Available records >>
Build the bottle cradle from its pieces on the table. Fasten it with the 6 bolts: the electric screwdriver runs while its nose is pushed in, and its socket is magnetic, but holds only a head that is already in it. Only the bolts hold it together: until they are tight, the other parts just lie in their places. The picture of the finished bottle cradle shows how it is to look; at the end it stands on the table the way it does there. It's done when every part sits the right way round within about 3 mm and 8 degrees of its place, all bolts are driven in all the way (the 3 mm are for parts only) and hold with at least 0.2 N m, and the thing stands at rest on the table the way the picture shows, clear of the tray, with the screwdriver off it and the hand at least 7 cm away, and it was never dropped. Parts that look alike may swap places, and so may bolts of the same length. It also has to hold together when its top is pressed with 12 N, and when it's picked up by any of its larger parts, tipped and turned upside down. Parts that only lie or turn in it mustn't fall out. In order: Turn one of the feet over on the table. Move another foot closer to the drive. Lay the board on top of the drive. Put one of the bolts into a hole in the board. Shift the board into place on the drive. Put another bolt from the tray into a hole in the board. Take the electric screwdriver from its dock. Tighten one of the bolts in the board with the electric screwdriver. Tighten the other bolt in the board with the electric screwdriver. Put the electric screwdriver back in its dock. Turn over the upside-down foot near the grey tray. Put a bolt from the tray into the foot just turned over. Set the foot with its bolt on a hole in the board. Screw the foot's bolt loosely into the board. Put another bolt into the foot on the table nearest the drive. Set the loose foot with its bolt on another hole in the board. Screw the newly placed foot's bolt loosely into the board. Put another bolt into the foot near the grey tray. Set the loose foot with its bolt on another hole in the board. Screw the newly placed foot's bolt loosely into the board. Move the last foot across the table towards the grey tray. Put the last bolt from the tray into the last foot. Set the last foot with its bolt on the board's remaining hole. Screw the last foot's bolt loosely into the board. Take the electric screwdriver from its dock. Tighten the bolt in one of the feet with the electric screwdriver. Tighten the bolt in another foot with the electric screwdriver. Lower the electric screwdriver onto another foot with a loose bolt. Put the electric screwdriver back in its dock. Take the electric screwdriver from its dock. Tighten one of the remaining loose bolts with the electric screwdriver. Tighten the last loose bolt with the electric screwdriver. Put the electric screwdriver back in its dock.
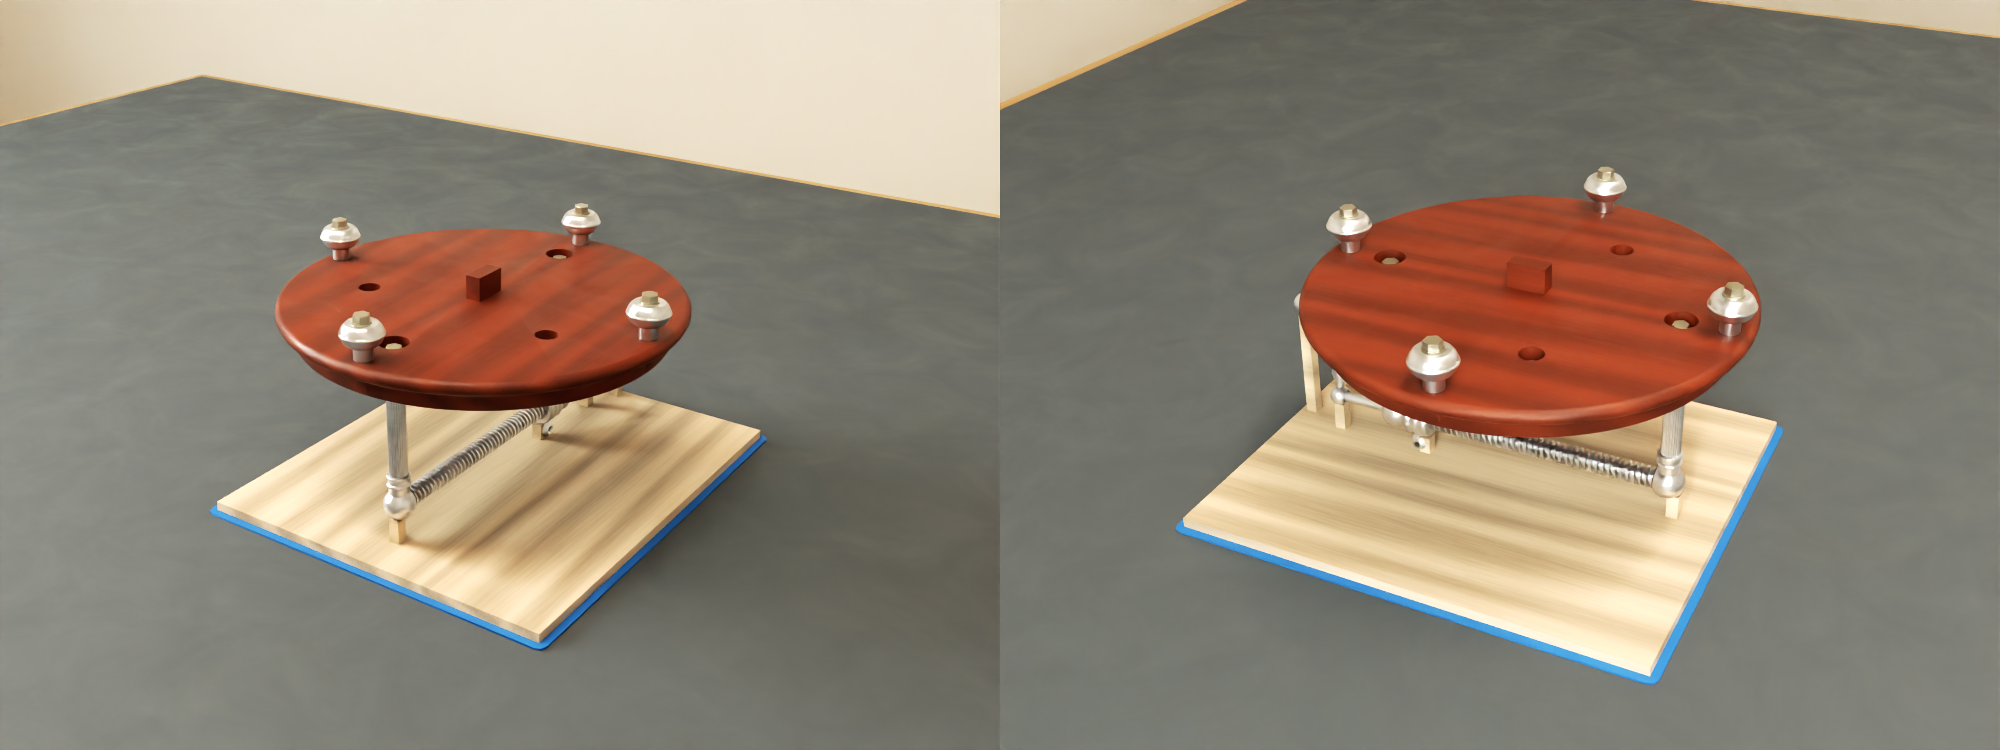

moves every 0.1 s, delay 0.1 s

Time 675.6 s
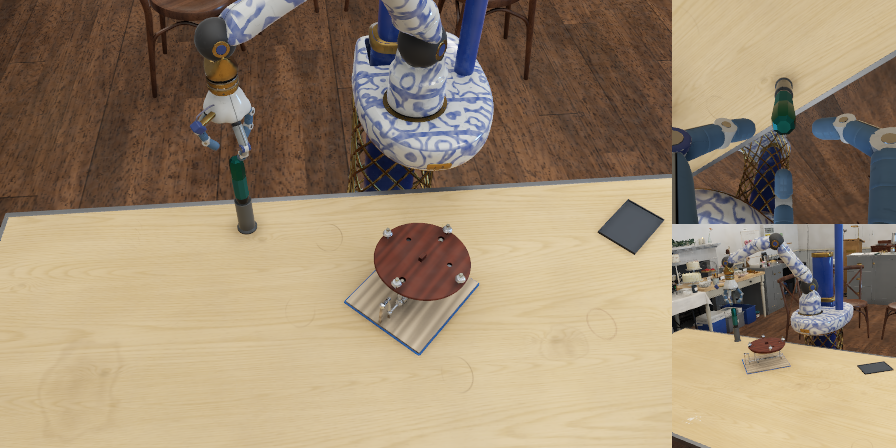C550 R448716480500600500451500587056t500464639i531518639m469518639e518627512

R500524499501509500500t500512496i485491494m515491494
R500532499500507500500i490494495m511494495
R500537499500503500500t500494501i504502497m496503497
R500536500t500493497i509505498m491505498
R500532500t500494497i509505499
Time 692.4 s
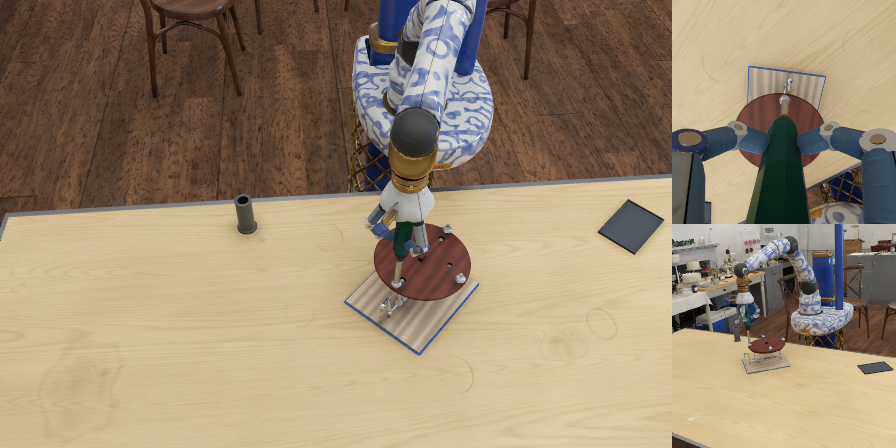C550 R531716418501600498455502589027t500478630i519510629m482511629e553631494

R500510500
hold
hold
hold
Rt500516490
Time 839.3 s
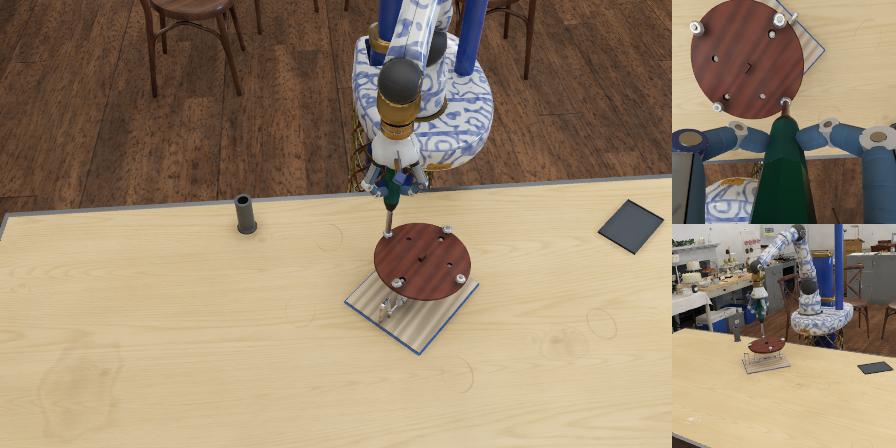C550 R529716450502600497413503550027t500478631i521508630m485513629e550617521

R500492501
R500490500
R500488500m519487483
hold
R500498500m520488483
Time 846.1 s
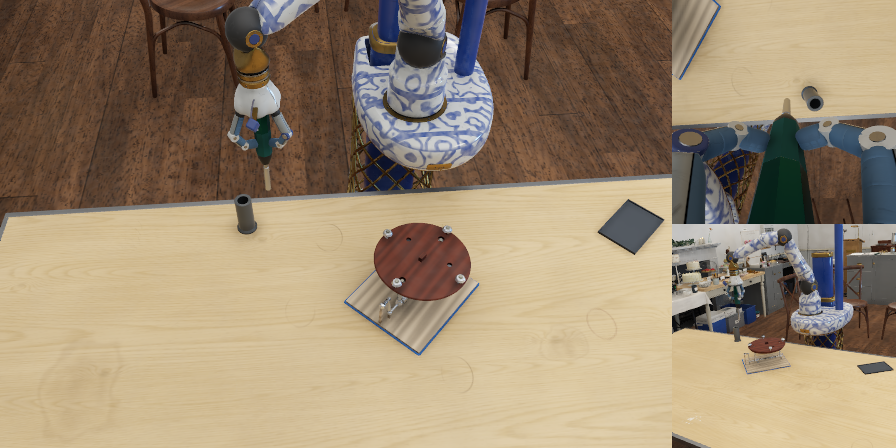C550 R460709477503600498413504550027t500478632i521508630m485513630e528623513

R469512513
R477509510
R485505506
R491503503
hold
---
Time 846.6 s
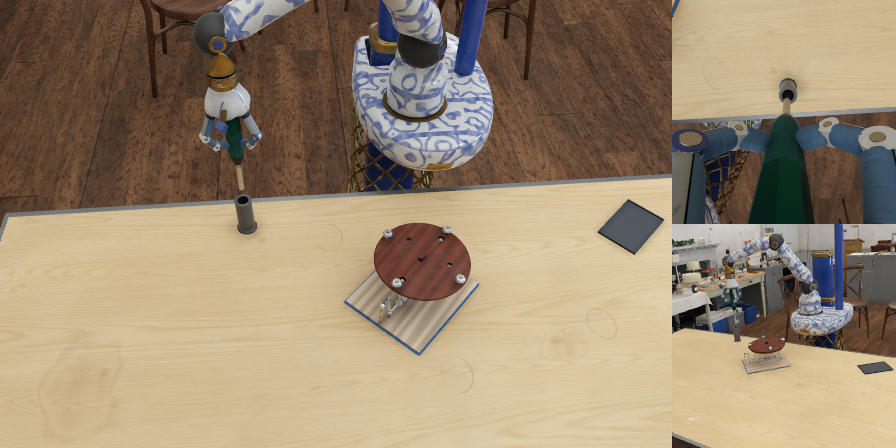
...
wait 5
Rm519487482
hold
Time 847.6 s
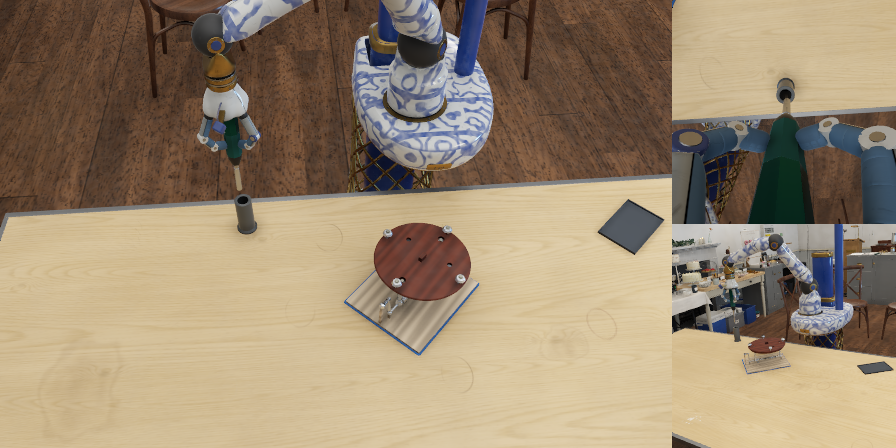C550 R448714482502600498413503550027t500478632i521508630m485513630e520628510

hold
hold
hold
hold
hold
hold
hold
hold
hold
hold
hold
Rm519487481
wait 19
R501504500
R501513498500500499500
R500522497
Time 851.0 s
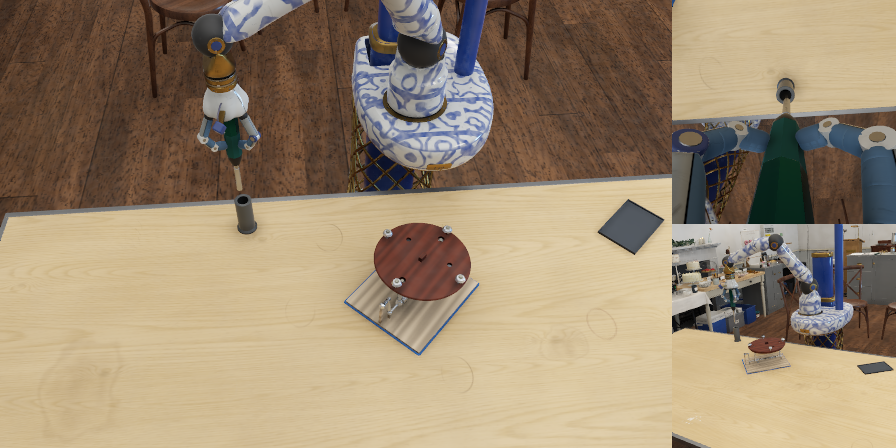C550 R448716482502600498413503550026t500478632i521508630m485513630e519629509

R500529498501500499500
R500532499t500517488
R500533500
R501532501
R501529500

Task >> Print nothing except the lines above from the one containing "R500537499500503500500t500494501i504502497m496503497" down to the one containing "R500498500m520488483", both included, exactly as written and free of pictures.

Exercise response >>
R500537499500503500500t500494501i504502497m496503497
R500536500t500493497i509505498m491505498
R500532500t500494497i509505499
Time 692.4 s
C550 R531716418501600498455502589027t500478630i519510629m482511629e553631494

R500510500
hold
hold
hold
Rt500516490
Time 839.3 s
C550 R529716450502600497413503550027t500478631i521508630m485513629e550617521

R500492501
R500490500
R500488500m519487483
hold
R500498500m520488483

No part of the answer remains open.